ÉDITORIAL
Med Pal 2005; 4: 51-52 © Masson, Paris, 2005, Tous droits réservés
Ouvrir le dialogue Bernard-Marie Dupont
À
certains abonnés, il pourra apparaître surprenant, voire paradoxal, de lire dans une revue consacrée aux soins palliatifs et à l’accompagnement des personnes en fin de vie, un article du président de l’ADMD1, Jean Cohen. À cela, deux explications. Comme il l’écrit lui-même dans sa conclusion : « un dialogue est-il possible entre les soins palliatifs et les défenseurs de l’euthanasie ? Ma réponse est positive ». C’est également notre avis. Comme l’ont montré les séances publiques à l’Assemblée nationale des 26 et 30 novembre 2004, relatives aux débats sur la fin de vie, le temps de l’invective peut être remplacé par celui de l’authentique discussion. Bien évidemment, débattre ne signifie pas cautionner. Il s’agit pour nous de libérer un espace de réflexion pour une pensée sans doute différente de la nôtre. Dans notre esprit, cette confrontation ne peut être qu’enrichissante dans la mesure où elle nous oblige (moralement) à entendre la parole de l’Autre, à la considérer comme respectable et à y répondre (voire à s’y opposer) avec de vrais arguments ne laissant que peu de place (toujours trop) au jugement a priori. Respectable, notre ami Jean Cohen l’est aussi. Gynécologue de réputation internationale, homme de cœur et de générosité, toute sa vie et sa carrière sont marquées par le souci de l’Autre. Il sait ce que le mot exclusion signifie au quotidien, mais il a toujours voulu, à la manière de Spinoza, poser les vraies questions, sans haine et sans volonté de revanche. Comme l’affirmait le philosophe, en ce qui concerne les hommes, il ne faut pas rire, ni pleurer, mais comprendre. Nous avons lu et apprécié son article, pour sa clarté et sa rigueur. Il appellera sans doute des commentaires ; nous nous permettons d’en apporter quelques-uns et de tempérer certaines affirmations de Jean Cohen. Non, toutes les fins de vie ne s’accompagnent pas de leur « cortège de douleur, de souffrance, de mal être, d’indignité ». Si la fin de vie n’est jamais un temps facile, même dans les unités de soins palliatifs, nous contestons l’idée d’une mort, de toute mort, nécessairement dramatique, violente et indigne. À l’affirmer, les membres de l’ADMD prennent le risque de réactiver à tort la grande peur médiévale de la mort, passage nécessairement traumatisant vers l’au-delà.
Jean Cohen a raison d’écrire que la notion d’intention est essentielle.
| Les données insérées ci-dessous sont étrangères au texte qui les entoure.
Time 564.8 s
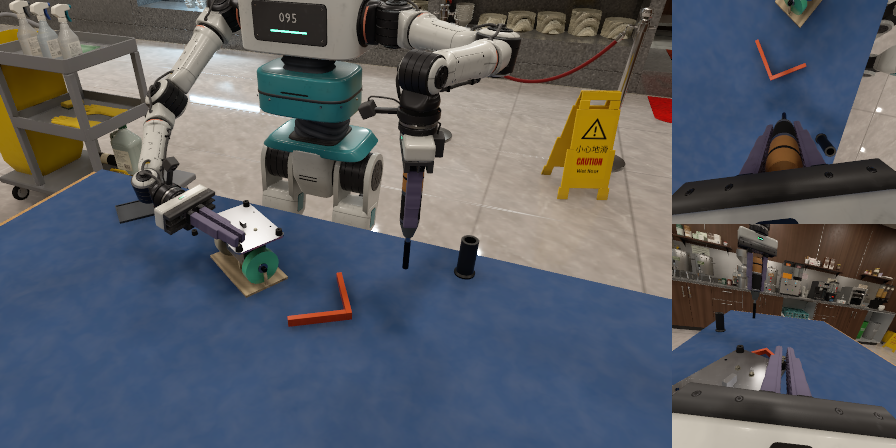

On ne peut d’ailleurs que regretter qu’elle soit si peu présente dans la philosophie française. Nous devons à la philosophe anglaise Élisabeth Anscombe, un livre décisif sur le sujet, éclairant à plus d’un titre et dont la traduction a enfin été réalisée en France par Cyrille Michon 2. Mais nous sommes en désaccord profond avec Jean Cohen lorsque, mentionnant le principe du double effet, il assimile l’intention des soignants des unités palliatives à de la duplicité, voire à de l’hypocrisie. Non, l’administration de drogues à doses massives, à visée sédative, n’est pas synonyme nécessairement d’euthanasie passive. L’une des questions, essentielles, que pose Jean Cohen, est celle de la dignité. Nous partageons avec lui un certain nombre d’interrogations qui, si elles ne nous font pas douter de l’existence d’une dignité humaine, montrent bien la difficulté à la définir : sur quels critères ? Est-il encore possible d’exprimer des valeurs universelles ? Comment ne pas sombrer dans la relativité la plus totale ? Enfin, si l’autonomie du patient est souvent mise en avant comme raison nécessaire et suffisante par le défenseur de l’euthanasie et du suicide médicalement assisté, il nous semble que la confusion avec sa version radicalisée, l’indépendance, est parfois bien réelle. L’indépendance est le caractère d’une personne qui refuse les contraintes, les influences ou les règles établies. Cette position n’est accessible qu’idéalement. En effet l’être humain, qu’il soit soignant ou soigné, baigne toujours (même avant sa naissance) dans une culture, une langue et un parcours. Le médecin inscrit sa pratique dans une histoire de la pensée médicale, dans une idéologie dominante ; le malade inscrit son vécu dans une histoire personnelle et sociale. Il sait ou perçoit d’une manière ou d’une autre ses revendications, ses devoirs et ses droits. Même indépendants (à un titre ou à un autre), le soignant et le soigné ne sont jamais seuls au monde à moins de vouloir ou pouvoir disposer sur les autres d’un pouvoir absolu. Souvenons-nous des rapports du maître et de l’esclave et de l’équation qui les gouverne. L’indépendance du maîAdresse pour la correspondance : Bernard-Marie Dupont, BP 21, 62520 Le Touquet.
Médecine palliative
Dupont BM. Ouvrir le dialogue. Med Pal 2004; 4: 51-52.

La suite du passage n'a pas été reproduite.